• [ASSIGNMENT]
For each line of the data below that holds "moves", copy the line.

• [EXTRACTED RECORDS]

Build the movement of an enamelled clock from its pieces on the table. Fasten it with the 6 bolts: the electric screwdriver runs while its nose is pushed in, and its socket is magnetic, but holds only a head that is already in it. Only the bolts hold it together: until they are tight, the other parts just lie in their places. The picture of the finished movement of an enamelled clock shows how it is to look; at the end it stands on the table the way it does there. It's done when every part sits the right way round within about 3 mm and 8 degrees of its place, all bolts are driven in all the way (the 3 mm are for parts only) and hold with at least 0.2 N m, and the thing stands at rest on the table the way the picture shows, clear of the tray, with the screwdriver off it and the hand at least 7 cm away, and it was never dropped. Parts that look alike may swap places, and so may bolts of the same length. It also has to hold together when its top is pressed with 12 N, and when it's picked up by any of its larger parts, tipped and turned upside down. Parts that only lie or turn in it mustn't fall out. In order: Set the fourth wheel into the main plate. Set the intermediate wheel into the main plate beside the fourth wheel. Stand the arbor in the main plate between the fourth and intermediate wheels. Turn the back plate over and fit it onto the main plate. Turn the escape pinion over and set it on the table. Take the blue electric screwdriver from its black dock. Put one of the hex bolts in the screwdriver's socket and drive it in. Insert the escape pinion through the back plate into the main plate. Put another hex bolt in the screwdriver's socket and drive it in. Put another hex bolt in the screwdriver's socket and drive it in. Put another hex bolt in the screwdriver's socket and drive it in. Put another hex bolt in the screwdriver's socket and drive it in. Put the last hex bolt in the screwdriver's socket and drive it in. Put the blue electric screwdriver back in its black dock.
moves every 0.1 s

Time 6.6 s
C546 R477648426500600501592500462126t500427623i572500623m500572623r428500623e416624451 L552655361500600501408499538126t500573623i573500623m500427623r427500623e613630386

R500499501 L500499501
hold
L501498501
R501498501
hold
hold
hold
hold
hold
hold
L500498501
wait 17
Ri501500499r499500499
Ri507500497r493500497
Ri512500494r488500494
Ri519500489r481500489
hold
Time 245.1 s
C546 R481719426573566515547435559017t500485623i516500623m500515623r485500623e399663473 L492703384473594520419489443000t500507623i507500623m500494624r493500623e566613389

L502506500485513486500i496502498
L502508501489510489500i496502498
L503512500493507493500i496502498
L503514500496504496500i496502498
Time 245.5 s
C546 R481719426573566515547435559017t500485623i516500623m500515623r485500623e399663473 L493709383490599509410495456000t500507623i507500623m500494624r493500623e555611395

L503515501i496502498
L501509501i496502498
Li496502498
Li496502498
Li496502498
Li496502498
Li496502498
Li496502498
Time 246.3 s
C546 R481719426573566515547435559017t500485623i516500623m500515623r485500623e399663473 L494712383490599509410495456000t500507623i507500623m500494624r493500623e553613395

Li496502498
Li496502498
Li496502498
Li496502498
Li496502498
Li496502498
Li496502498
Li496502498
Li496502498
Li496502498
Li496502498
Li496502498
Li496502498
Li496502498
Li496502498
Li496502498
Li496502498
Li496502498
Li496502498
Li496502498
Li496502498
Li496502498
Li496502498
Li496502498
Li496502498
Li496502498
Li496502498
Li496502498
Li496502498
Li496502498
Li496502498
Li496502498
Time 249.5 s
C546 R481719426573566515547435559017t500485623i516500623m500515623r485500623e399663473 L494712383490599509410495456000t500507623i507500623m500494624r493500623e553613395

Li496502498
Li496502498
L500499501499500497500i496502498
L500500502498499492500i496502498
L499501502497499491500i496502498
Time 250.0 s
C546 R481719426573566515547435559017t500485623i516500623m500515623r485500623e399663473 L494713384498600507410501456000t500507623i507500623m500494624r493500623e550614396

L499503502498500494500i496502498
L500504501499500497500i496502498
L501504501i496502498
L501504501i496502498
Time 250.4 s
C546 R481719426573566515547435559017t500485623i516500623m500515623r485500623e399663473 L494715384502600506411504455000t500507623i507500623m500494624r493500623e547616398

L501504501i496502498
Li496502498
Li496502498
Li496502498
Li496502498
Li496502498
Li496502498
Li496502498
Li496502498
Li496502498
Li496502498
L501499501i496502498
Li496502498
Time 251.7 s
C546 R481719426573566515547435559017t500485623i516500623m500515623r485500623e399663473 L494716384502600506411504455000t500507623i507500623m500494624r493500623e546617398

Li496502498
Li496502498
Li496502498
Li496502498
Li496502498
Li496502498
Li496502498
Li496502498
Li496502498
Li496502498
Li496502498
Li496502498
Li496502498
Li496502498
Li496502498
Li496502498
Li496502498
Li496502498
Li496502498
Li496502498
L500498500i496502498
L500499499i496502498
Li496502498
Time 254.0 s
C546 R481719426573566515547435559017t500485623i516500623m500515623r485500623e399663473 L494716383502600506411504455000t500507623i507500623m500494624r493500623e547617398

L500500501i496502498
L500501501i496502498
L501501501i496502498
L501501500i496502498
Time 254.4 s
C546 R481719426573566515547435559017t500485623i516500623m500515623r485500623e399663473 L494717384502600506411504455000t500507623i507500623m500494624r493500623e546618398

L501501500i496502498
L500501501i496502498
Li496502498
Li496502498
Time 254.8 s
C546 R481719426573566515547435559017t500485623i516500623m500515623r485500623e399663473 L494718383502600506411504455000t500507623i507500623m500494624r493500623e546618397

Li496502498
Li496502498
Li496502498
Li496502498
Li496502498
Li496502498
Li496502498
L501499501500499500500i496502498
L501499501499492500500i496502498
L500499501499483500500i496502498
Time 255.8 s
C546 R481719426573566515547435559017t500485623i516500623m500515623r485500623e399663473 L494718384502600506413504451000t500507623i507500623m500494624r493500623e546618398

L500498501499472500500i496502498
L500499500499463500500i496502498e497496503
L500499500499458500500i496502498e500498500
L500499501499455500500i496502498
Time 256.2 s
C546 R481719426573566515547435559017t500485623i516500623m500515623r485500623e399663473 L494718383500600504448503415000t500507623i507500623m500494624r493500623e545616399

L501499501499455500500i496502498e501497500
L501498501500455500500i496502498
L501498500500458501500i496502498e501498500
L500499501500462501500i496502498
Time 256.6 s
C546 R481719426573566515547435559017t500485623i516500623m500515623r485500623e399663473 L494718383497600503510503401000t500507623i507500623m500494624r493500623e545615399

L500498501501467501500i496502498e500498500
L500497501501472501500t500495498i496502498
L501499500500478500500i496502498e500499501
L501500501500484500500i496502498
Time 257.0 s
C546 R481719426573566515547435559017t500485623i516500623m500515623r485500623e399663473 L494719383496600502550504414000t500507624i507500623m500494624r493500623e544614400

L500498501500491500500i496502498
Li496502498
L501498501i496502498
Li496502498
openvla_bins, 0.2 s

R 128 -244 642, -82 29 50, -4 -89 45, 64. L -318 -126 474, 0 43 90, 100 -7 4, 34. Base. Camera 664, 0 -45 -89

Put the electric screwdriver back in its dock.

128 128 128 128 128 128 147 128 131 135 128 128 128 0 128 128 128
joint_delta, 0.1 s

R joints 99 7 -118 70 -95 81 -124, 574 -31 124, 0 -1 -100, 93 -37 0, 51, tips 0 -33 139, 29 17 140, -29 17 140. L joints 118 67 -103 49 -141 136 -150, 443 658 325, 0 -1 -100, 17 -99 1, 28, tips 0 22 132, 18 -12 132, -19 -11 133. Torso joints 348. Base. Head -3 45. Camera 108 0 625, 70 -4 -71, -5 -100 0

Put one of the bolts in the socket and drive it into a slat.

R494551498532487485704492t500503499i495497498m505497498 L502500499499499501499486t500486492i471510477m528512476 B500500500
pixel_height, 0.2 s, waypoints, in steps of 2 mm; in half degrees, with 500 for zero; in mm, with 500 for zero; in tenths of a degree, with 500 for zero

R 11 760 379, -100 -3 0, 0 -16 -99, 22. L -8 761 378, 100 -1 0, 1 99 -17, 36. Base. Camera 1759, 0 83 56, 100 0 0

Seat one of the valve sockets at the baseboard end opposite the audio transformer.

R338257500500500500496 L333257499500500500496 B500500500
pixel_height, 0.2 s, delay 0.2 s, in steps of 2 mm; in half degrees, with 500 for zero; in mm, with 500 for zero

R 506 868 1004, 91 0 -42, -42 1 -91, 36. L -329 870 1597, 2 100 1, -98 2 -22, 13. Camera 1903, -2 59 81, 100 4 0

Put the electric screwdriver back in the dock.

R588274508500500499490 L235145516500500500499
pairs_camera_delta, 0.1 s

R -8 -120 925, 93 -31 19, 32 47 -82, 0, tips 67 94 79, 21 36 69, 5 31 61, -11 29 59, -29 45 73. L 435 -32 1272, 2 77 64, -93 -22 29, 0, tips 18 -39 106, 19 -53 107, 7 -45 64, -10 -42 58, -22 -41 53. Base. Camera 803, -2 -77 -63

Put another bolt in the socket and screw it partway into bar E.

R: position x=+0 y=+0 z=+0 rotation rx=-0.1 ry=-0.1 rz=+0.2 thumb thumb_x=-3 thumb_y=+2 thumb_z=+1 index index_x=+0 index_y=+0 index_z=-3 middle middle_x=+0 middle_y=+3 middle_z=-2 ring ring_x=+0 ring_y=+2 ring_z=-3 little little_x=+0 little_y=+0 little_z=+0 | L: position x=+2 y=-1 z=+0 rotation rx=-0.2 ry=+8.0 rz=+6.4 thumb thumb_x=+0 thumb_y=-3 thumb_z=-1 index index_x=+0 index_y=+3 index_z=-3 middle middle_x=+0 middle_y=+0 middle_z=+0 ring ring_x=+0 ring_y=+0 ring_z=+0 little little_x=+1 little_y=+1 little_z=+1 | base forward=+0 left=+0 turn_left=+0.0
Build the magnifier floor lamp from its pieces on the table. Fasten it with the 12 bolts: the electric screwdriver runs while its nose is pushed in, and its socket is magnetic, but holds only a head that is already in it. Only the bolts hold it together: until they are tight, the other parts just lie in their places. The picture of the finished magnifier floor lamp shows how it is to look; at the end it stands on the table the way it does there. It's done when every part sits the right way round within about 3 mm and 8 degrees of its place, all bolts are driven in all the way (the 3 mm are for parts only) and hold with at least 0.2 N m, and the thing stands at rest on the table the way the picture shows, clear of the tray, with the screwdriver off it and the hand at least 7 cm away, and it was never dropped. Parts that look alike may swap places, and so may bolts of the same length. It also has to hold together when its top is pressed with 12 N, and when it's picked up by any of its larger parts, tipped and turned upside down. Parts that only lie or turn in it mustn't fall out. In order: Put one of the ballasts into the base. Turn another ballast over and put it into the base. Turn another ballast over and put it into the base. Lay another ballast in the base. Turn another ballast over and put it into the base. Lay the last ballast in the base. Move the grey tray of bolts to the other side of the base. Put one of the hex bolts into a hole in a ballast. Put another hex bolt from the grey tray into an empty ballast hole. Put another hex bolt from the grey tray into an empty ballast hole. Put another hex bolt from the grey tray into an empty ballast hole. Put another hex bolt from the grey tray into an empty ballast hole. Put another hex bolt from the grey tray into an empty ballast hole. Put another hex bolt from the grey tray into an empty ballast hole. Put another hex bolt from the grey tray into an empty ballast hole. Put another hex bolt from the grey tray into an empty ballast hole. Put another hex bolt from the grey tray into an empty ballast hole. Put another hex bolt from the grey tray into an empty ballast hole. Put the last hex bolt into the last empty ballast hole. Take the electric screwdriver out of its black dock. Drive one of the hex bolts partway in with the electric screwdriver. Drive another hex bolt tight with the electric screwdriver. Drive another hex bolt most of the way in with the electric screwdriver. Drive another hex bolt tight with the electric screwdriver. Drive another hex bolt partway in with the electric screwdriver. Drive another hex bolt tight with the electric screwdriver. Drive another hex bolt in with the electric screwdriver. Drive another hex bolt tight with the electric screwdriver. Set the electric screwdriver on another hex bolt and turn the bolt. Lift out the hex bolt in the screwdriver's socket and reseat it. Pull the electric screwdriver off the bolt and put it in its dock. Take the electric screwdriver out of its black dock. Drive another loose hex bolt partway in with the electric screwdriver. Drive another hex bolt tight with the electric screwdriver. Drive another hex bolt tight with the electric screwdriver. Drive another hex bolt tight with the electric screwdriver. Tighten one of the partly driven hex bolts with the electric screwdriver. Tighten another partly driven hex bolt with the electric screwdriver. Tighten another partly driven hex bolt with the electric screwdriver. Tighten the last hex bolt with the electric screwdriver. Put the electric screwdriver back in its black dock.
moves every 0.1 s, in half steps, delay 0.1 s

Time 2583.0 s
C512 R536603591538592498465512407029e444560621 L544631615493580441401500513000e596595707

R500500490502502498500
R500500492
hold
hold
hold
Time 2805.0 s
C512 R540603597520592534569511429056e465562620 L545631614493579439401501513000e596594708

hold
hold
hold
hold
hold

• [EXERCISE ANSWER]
moves every 0.1 s
moves every 0.1 s, in half steps, delay 0.1 s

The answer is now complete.